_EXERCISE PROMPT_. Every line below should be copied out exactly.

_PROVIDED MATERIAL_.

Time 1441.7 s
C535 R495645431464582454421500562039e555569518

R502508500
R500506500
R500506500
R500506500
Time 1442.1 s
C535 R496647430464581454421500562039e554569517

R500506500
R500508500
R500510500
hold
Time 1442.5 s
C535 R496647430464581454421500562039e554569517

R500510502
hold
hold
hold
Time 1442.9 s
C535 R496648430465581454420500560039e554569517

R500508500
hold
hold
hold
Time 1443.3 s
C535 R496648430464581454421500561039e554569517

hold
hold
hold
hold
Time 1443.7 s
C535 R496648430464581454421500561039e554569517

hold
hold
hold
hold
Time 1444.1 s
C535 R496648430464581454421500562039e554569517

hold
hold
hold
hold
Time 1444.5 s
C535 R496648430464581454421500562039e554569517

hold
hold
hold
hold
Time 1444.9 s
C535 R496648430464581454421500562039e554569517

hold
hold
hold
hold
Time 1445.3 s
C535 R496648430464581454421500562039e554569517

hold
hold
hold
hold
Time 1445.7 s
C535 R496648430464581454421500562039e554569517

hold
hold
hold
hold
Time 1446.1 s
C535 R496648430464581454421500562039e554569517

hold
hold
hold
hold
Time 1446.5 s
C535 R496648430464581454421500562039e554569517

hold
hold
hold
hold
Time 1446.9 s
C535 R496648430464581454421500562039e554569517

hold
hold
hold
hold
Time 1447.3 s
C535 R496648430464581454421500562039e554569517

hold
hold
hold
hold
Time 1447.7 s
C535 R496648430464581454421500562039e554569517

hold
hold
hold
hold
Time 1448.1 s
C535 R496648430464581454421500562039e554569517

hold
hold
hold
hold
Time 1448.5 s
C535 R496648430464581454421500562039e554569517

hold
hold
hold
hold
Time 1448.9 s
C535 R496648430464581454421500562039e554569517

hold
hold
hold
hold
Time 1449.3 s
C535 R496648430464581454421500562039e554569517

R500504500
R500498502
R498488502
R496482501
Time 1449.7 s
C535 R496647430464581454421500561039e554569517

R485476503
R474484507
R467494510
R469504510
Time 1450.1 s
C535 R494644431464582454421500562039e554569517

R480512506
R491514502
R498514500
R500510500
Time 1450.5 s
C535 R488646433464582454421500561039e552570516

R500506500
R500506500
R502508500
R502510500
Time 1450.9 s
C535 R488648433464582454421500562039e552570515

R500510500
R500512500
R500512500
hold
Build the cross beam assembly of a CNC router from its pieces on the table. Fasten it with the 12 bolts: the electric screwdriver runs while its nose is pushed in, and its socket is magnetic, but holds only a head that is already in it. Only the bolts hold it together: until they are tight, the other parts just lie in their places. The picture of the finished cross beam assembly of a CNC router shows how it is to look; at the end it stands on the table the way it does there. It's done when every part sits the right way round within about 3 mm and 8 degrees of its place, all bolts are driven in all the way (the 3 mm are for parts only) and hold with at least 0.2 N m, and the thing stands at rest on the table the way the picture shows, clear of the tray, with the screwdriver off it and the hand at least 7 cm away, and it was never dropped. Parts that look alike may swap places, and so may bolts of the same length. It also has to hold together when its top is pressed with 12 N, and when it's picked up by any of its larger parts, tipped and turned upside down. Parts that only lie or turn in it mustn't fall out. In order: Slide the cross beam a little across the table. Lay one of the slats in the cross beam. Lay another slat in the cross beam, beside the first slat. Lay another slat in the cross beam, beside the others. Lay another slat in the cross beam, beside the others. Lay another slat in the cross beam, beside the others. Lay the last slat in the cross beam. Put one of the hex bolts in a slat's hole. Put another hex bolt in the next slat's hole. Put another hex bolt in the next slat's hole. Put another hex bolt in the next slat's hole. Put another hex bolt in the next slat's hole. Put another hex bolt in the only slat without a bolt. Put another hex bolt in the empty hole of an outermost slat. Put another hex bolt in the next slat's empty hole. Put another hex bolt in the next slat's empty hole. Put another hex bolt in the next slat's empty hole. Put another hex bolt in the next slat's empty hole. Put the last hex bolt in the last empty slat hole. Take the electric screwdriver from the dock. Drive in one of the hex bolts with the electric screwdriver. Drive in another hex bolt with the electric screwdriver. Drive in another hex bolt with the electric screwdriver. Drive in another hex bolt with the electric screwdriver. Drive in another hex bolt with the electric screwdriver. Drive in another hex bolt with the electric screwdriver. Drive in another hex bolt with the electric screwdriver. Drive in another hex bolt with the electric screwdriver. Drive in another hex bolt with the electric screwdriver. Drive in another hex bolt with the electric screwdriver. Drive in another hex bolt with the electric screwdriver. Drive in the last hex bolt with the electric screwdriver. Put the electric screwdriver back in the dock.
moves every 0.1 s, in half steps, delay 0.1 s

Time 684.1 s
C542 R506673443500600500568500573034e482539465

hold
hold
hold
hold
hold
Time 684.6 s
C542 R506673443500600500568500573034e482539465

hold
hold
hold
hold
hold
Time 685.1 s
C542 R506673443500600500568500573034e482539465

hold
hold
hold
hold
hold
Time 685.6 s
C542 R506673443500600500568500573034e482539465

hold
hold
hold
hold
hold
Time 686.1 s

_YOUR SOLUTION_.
Time 1441.7 s
C535 R495645431464582454421500562039e555569518

R502508500
R500506500
R500506500
R500506500
Time 1442.1 s
C535 R496647430464581454421500562039e554569517

R500506500
R500508500
R500510500
hold
Time 1442.5 s
C535 R496647430464581454421500562039e554569517

R500510502
hold
hold
hold
Time 1442.9 s
C535 R496648430465581454420500560039e554569517

R500508500
hold
hold
hold
Time 1443.3 s
C535 R496648430464581454421500561039e554569517

hold
hold
hold
hold
Time 1443.7 s
C535 R496648430464581454421500561039e554569517

hold
hold
hold
hold
Time 1444.1 s
C535 R496648430464581454421500562039e554569517

hold
hold
hold
hold
Time 1444.5 s
C535 R496648430464581454421500562039e554569517

hold
hold
hold
hold
Time 1444.9 s
C535 R496648430464581454421500562039e554569517

hold
hold
hold
hold
Time 1445.3 s
C535 R496648430464581454421500562039e554569517

hold
hold
hold
hold
Time 1445.7 s
C535 R496648430464581454421500562039e554569517

hold
hold
hold
hold
Time 1446.1 s
C535 R496648430464581454421500562039e554569517

hold
hold
hold
hold
Time 1446.5 s
C535 R496648430464581454421500562039e554569517

hold
hold
hold
hold
Time 1446.9 s
C535 R496648430464581454421500562039e554569517

hold
hold
hold
hold
Time 1447.3 s
C535 R496648430464581454421500562039e554569517

hold
hold
hold
hold
Time 1447.7 s
C535 R496648430464581454421500562039e554569517

hold
hold
hold
hold
Time 1448.1 s
C535 R496648430464581454421500562039e554569517

hold
hold
hold
hold
Time 1448.5 s
C535 R496648430464581454421500562039e554569517

hold
hold
hold
hold
Time 1448.9 s
C535 R496648430464581454421500562039e554569517

hold
hold
hold
hold
Time 1449.3 s
C535 R496648430464581454421500562039e554569517

R500504500
R500498502
R498488502
R496482501
Time 1449.7 s
C535 R496647430464581454421500561039e554569517

R485476503
R474484507
R467494510
R469504510
Time 1450.1 s
C535 R494644431464582454421500562039e554569517

R480512506
R491514502
R498514500
R500510500
Time 1450.5 s
C535 R488646433464582454421500561039e552570516

R500506500
R500506500
R502508500
R502510500
Time 1450.9 s
C535 R488648433464582454421500562039e552570515

R500510500
R500512500
R500512500
hold
Build the cross beam assembly of a CNC router from its pieces on the table. Fasten it with the 12 bolts: the electric screwdriver runs while its nose is pushed in, and its socket is magnetic, but holds only a head that is already in it. Only the bolts hold it together: until they are tight, the other parts just lie in their places. The picture of the finished cross beam assembly of a CNC router shows how it is to look; at the end it stands on the table the way it does there. It's done when every part sits the right way round within about 3 mm and 8 degrees of its place, all bolts are driven in all the way (the 3 mm are for parts only) and hold with at least 0.2 N m, and the thing stands at rest on the table the way the picture shows, clear of the tray, with the screwdriver off it and the hand at least 7 cm away, and it was never dropped. Parts that look alike may swap places, and so may bolts of the same length. It also has to hold together when its top is pressed with 12 N, and when it's picked up by any of its larger parts, tipped and turned upside down. Parts that only lie or turn in it mustn't fall out. In order: Slide the cross beam a little across the table. Lay one of the slats in the cross beam. Lay another slat in the cross beam, beside the first slat. Lay another slat in the cross beam, beside the others. Lay another slat in the cross beam, beside the others. Lay another slat in the cross beam, beside the others. Lay the last slat in the cross beam. Put one of the hex bolts in a slat's hole. Put another hex bolt in the next slat's hole. Put another hex bolt in the next slat's hole. Put another hex bolt in the next slat's hole. Put another hex bolt in the next slat's hole. Put another hex bolt in the only slat without a bolt. Put another hex bolt in the empty hole of an outermost slat. Put another hex bolt in the next slat's empty hole. Put another hex bolt in the next slat's empty hole. Put another hex bolt in the next slat's empty hole. Put another hex bolt in the next slat's empty hole. Put the last hex bolt in the last empty slat hole. Take the electric screwdriver from the dock. Drive in one of the hex bolts with the electric screwdriver. Drive in another hex bolt with the electric screwdriver. Drive in another hex bolt with the electric screwdriver. Drive in another hex bolt with the electric screwdriver. Drive in another hex bolt with the electric screwdriver. Drive in another hex bolt with the electric screwdriver. Drive in another hex bolt with the electric screwdriver. Drive in another hex bolt with the electric screwdriver. Drive in another hex bolt with the electric screwdriver. Drive in another hex bolt with the electric screwdriver. Drive in another hex bolt with the electric screwdriver. Drive in the last hex bolt with the electric screwdriver. Put the electric screwdriver back in the dock.
moves every 0.1 s, in half steps, delay 0.1 s

Time 684.1 s
C542 R506673443500600500568500573034e482539465

hold
hold
hold
hold
hold
Time 684.6 s
C542 R506673443500600500568500573034e482539465

hold
hold
hold
hold
hold
Time 685.1 s
C542 R506673443500600500568500573034e482539465

hold
hold
hold
hold
hold
Time 685.6 s
C542 R506673443500600500568500573034e482539465

hold
hold
hold
hold
hold
Time 686.1 s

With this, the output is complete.